Et quand j’ai lu ces argumentaires et ces analyses dans « rue des puces »
J’ai d’abord cru que c’était Sénèque qui répondait à Platon.
Rousseau à Voltaire
Kant à Hégel
Lénine à Trostky
Jean-Paul Sartre à Raymond Aron
Et bien non :
C’était Régis Duchamp qui répondait à François Champelovier.
Quelle hauteur de vue !
Je me suis régalé à vous lire.
Mais maintenant j’ai mal à la tête et je vais me recoucher.
Bonsoir,
Je voudrais juste apporter un autre éclairage à ce débat qui est, effectivement, de "haute volée. Toutes les opinions émises, tant par M. Duchamp que par François, sont respectables. Je me placerais sur un plan plus "philosophique" que "politique", en me posant la question de savoir qu'est ce que l'exercice de la liberté dans une démocratie ?
En schématisant le propos de M. Duchamp, il y aurait des revendications qui serviraient l'intérêt général et qui seraient donc justes et légitimes, et d'autres qui serviraient des groupes restreints, des corporatismes, des individualités, des égoïsmes et qui seraient inappropriées. Mais en poussant le curseur un peu plus loin, qui déciderait quelle revendication est juste et quelle revendication ne l'est pas ?
Ce choix porte déjà en lui-même une atteinte à la liberté d'expression individuelle.
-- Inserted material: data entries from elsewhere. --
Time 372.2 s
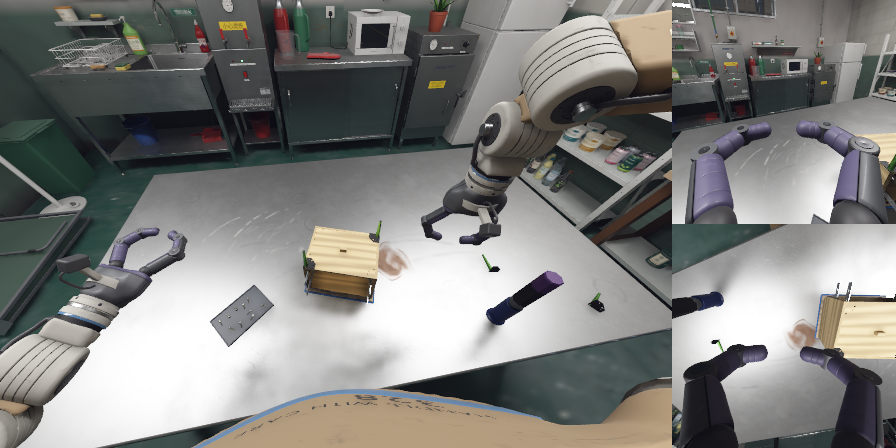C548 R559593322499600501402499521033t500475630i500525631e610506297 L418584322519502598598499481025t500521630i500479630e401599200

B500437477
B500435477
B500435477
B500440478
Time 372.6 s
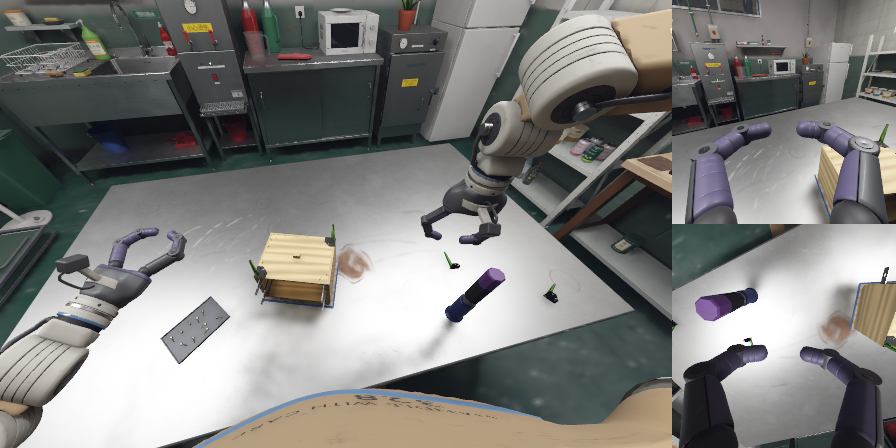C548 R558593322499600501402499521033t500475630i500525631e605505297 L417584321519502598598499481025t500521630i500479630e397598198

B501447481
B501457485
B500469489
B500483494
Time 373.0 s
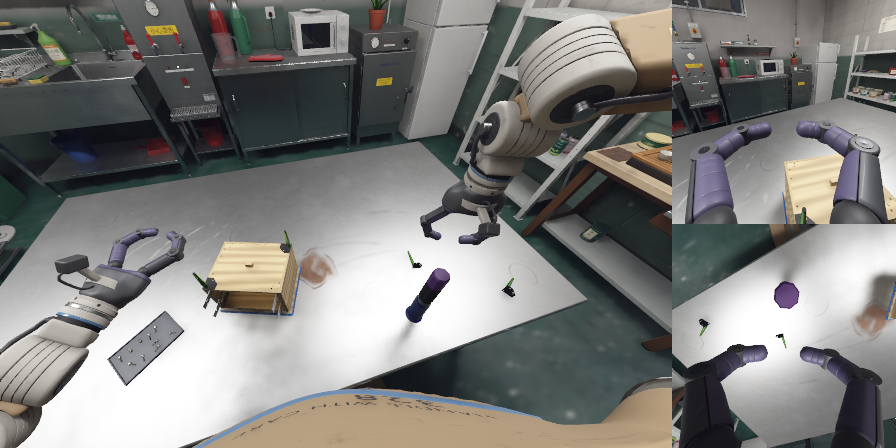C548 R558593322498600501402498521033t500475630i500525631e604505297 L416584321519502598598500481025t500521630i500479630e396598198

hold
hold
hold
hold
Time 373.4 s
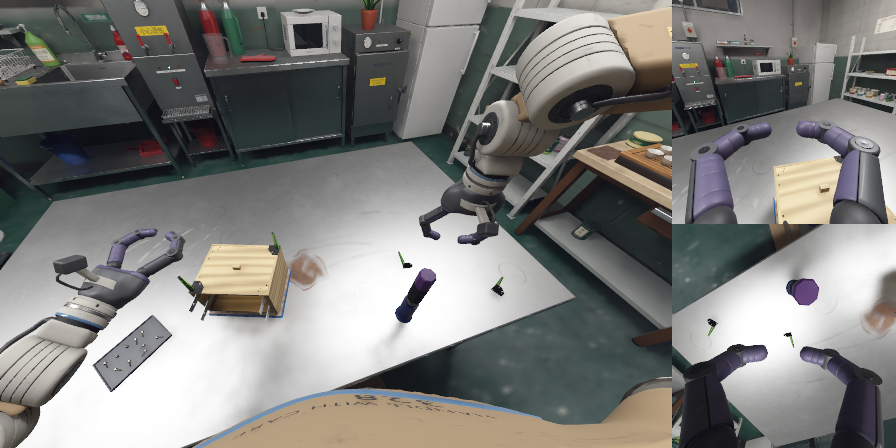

Chaque être humain dispose de la liberté de penser, de s'exprimer, de se déplacer. Cette liberté est le pilier d'une démocratie, et son niveau détermine l'état de santé de cette démocratie.
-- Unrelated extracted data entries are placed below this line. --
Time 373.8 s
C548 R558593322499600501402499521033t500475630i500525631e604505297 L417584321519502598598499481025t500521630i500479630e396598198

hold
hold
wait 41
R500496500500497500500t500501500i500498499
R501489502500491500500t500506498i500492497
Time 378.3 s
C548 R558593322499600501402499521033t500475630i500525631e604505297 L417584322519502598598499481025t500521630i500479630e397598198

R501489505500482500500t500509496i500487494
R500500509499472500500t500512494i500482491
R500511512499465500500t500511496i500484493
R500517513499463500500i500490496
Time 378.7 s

Alors oui, les manifestations qui ont lieu à Paris tous les samedis depuis au moins deux ans me dérangent. D'abord parce qu'elles sont porteuses de violences (voir mon témoignage dans un numéro précédent de ce blog) et aussi parce qu'elles m'obligent à limiter mes déplacements ce jour là, puisque, sur le trajet des manifestations les lignes de bus sont détournées ou interrompues, et en sous-sol, les stations de métro fermées.
Et pourtant, je la chérie cette liberté, C'est un bien précieux.
J'en veux pour preuve un reportage de quelques minutes que j'ai vu à un journal télévisé cette semaine. La scène se passe à Kaboul, Une télévision étrangère est en train d'interviewer un citoyen afghan. Il est interrompu par un taliban qui l'apostrophe d'une voix menaçante : " Qu'est ce que tu es en train de faire ?". Et l'homme de répondre d'une voix calme et assurée :"Je parle à une télévision étrangère. J'ai le droit et la liberté de m'exprimer". Quel courage a-t-il fallu à cet homme de revendiquer sa liberté d'expression devant un autre lourdement armé !
Alors débattons comme nous sommes en train de le faire, exprimons-nous sans crainte, montons sur des tabourets pour haranguer la foule comme cela se pratique à Londres par exemple, mais rappelons-nous que cette liberté est une chance que d'autres citoyens dans d'autres pays n'ont pas car elle leur a été confisquée.